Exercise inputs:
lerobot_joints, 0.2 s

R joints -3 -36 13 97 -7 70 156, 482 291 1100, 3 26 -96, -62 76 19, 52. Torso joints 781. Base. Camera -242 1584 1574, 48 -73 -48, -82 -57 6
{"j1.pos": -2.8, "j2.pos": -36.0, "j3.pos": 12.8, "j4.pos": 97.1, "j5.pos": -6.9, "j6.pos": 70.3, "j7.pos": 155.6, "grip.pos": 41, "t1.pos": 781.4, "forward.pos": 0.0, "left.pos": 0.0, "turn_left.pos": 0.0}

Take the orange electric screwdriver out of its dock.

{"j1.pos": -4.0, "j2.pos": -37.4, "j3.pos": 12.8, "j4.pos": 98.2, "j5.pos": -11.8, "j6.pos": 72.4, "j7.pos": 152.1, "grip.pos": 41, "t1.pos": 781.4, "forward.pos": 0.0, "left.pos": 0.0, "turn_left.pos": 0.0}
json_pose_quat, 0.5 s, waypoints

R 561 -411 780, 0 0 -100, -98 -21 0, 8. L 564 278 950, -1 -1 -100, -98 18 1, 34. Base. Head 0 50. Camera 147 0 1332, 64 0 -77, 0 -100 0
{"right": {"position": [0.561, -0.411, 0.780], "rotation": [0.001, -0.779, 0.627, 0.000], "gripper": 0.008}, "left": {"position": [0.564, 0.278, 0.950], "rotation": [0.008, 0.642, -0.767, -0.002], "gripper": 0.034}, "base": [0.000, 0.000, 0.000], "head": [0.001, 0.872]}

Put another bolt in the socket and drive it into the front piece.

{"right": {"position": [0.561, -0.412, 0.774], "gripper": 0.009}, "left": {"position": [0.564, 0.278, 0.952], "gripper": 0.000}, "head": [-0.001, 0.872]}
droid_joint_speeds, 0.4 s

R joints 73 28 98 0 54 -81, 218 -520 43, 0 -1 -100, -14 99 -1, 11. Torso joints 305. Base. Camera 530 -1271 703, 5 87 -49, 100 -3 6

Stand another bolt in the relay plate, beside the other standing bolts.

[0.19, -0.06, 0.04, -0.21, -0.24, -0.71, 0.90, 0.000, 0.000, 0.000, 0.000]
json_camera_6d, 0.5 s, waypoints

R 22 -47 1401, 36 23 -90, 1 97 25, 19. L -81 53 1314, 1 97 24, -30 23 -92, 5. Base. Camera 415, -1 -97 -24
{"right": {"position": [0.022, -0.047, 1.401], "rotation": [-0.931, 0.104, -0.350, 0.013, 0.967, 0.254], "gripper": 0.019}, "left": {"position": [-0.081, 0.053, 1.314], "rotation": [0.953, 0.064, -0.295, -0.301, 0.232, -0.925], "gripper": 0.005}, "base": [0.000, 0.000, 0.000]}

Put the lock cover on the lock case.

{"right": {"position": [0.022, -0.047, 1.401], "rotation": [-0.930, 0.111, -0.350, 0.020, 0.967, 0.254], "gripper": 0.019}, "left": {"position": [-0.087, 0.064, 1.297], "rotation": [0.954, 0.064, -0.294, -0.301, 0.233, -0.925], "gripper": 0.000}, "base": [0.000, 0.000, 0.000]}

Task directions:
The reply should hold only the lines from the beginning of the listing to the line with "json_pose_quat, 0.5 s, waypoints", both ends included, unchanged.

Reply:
lerobot_joints, 0.2 s

R joints -3 -36 13 97 -7 70 156, 482 291 1100, 3 26 -96, -62 76 19, 52. Torso joints 781. Base. Camera -242 1584 1574, 48 -73 -48, -82 -57 6
{"j1.pos": -2.8, "j2.pos": -36.0, "j3.pos": 12.8, "j4.pos": 97.1, "j5.pos": -6.9, "j6.pos": 70.3, "j7.pos": 155.6, "grip.pos": 41, "t1.pos": 781.4, "forward.pos": 0.0, "left.pos": 0.0, "turn_left.pos": 0.0}

Take the orange electric screwdriver out of its dock.

{"j1.pos": -4.0, "j2.pos": -37.4, "j3.pos": 12.8, "j4.pos": 98.2, "j5.pos": -11.8, "j6.pos": 72.4, "j7.pos": 152.1, "grip.pos": 41, "t1.pos": 781.4, "forward.pos": 0.0, "left.pos": 0.0, "turn_left.pos": 0.0}
json_pose_quat, 0.5 s, waypoints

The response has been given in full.